Question: If we have Aggregated ALE Groups, do they need to file their own Authoritative Transmittal?
Answer: Yes, each individual company will file their own 1094-C and 1095-Cs and indicate that they are a member of an Aggregated Group (common ownership). Your Aggregated Group of companies may have a separate EIN for each or could have some of your companies that share an EIN, or could have a combination of some with their own EIN and some that share an EIN. For those that share an EIN, only one is the authoritative transmitter and you would designate so in their own entity filing. The Authoritative Company representing the companies with the shared EIN will have its own company 1095-C number on line 18 but line 20 will have the total number of 1095-Cs in the shared EIN group. The other non-authoritative will only have line 18 with the number of 1095-Cs for that company. All those that have a separate EIN as well as the Authoritative Company representing the group with the shared EIN will be marked as Authoritative on the Prerequisites window. Part IV will reflect only the authoritative companies that are in an Aggregated Group. Click Here for more information
One Authoritative Transmittal Required ALE Members that are subject to Section 6056 reporting may file more than one Form 1094-C to transmit Forms 1095-C.

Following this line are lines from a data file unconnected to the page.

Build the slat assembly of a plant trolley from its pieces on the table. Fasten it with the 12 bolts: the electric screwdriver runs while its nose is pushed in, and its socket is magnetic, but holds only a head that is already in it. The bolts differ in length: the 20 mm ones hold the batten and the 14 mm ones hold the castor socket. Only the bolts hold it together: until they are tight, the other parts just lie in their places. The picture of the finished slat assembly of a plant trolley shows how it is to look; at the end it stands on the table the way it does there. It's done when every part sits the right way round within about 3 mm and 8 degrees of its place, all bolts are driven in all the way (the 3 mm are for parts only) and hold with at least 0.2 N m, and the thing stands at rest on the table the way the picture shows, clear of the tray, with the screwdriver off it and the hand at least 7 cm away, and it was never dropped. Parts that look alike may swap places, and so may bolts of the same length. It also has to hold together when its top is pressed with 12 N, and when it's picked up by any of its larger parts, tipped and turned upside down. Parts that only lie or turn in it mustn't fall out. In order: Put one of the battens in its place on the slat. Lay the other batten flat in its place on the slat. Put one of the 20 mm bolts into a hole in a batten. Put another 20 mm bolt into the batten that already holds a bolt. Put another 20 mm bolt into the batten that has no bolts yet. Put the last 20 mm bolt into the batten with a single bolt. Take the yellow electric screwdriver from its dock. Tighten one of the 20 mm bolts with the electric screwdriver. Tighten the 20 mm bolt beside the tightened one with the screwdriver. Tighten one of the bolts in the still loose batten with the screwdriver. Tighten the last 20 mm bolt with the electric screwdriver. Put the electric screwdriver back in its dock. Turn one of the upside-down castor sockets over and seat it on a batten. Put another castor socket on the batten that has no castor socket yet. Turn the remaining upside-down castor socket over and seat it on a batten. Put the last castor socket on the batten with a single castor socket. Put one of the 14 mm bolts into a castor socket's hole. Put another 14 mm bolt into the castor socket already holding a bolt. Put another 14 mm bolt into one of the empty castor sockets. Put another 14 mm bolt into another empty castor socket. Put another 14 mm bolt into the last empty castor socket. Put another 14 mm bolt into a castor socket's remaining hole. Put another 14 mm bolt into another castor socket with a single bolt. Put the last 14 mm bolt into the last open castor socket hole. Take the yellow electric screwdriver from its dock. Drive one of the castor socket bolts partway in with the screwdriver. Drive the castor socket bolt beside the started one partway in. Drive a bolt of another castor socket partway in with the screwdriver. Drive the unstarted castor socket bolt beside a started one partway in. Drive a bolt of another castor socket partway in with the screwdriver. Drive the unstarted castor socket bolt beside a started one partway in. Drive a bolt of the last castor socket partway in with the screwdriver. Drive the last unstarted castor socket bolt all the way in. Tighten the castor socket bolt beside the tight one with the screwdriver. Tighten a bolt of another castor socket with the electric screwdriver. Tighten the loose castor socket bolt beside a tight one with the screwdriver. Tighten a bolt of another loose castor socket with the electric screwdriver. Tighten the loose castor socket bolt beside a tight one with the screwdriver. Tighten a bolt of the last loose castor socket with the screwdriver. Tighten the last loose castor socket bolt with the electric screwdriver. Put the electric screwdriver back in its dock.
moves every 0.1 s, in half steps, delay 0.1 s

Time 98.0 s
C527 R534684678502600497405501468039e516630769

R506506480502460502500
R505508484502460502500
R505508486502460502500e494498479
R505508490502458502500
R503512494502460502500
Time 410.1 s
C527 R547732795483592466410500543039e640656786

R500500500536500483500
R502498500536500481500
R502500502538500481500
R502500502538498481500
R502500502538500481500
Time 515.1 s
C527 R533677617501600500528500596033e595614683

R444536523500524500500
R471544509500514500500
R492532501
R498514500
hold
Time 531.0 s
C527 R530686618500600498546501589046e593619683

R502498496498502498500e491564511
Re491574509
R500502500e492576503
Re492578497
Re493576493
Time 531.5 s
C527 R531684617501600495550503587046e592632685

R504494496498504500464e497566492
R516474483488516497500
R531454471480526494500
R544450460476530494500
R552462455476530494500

For example, an employer with two divisions may file Forms 1095-C for each division’s employees separately. On the Company setup in Configuration, just setup two companies with both having the same EIN.
Each submission of Forms 1095-C must have a Form 1094-C transmittal. But, only one of the Forms 1094-C must be designated as the Authoritative Transmittal, which is a Form 1094-C on which the employer reports aggregate employer-level data for all full-time employees of the employer (e.g., including all employees of both divisions in the example above) in Parts II, III and IV if applicable.
The Authoritative Transmittal is identified by checking the box on line 19 of the Form 1094-C.
In contrast, only one Form 1095-C may be filed and furnished for each full-time employee of an employer (and each part-time employee who is enrolled in the employer’s self-insured plan). For example, an employer must combine the information on one Form 1095-C for an employee who works for two divisions of the employer during the year.